Saw another push pull today, seems the ecp cable is being used to remote control the trailing unit, is this a NSW precedent?
Junction box
PN tried distributed power in the Hunter some time ago, maybe two years ago and I got some photos at High Street. I think they had two locos leading and two trailing, TTs and 92/93 class.

I think the Aurizon coal trains to Port Kembla were run as distributed power with ECP wagons.

I think the SSR trains from Tahmoor to Port Kembla were distributed power. PN trains on that route are DP, but the trains are not ECP braked and require two crews.

The Southern stone trains are mainly distributed power with two NRs or TTs, although there is one train with non ECP wagons and 81 class.

Peter
  Junction box Chief Commissioner

Location: newy
Aurizon to save stress on couplings and brakes, the 5000 I saw trailing was working pretty hard, there will always be a trade off.
  M636C Minister for Railways

From a quick look around the numbers look a bit like this , not sure of accuracy .

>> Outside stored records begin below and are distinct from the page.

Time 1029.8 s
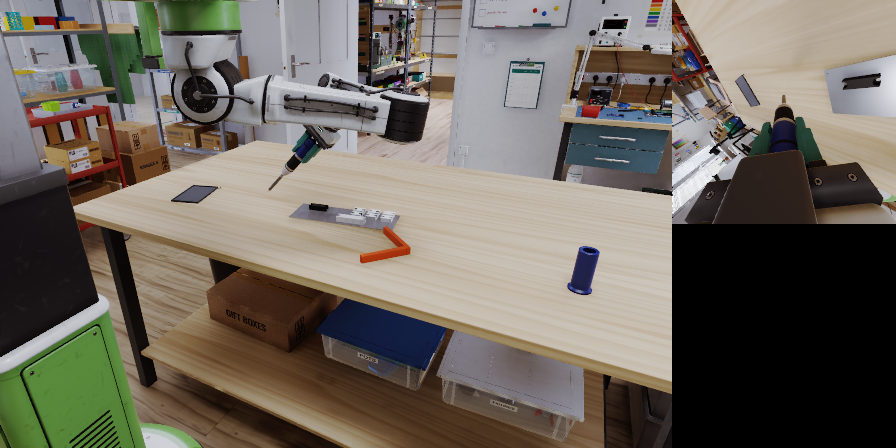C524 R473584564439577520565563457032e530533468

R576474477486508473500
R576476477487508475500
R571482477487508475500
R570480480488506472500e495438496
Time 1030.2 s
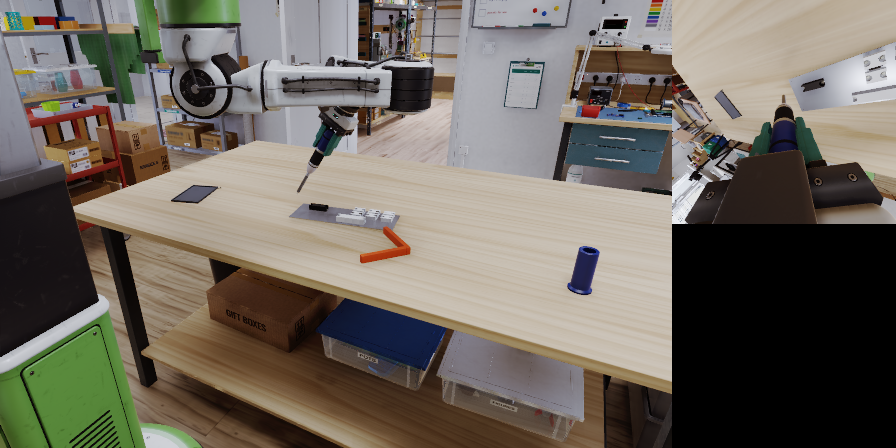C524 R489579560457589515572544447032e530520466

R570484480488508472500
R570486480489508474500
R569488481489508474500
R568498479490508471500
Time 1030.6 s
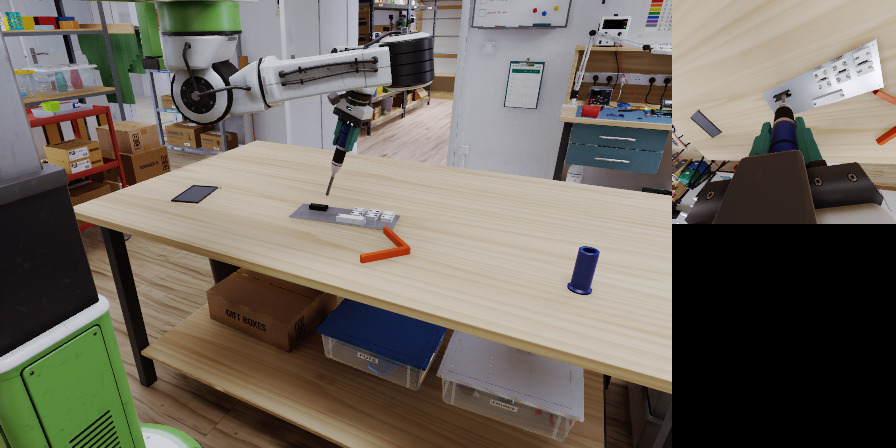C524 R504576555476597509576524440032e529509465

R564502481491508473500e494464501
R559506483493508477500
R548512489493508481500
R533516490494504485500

USDM C44-9W 190T Starting 631Kn , Continuous 470Kn .
USDM AC4400 193T Starting 800Kn , Continuous  640Kn .
C44ACi            139T Starting 600Kn , Continuous 525Kn .
C44ACHi          180T Starting 759Kn , Continuous 586Kn .

You would think that the Australian built C44ACi/ACHi have more modern computers and inverters than the USD AC4400s .
BDA

I stumbled across a UGL leaflet that gave the Continuous TE of a C44ACi as 453 kN
I think this was as they were built, and my recollection was that they were able to raise this to around 500 kN after the embarrassing wet weather tests on Cowan Bank. I'd be surprised if they went as high as 525kN, however.

Remember that it isn't just the lower weight, the ACi has GEB 30 motors which I think are intended for narrow gauge, compared to the much larger GEB 13 motors on USA Domestic locomotives and the 5000 and 5020.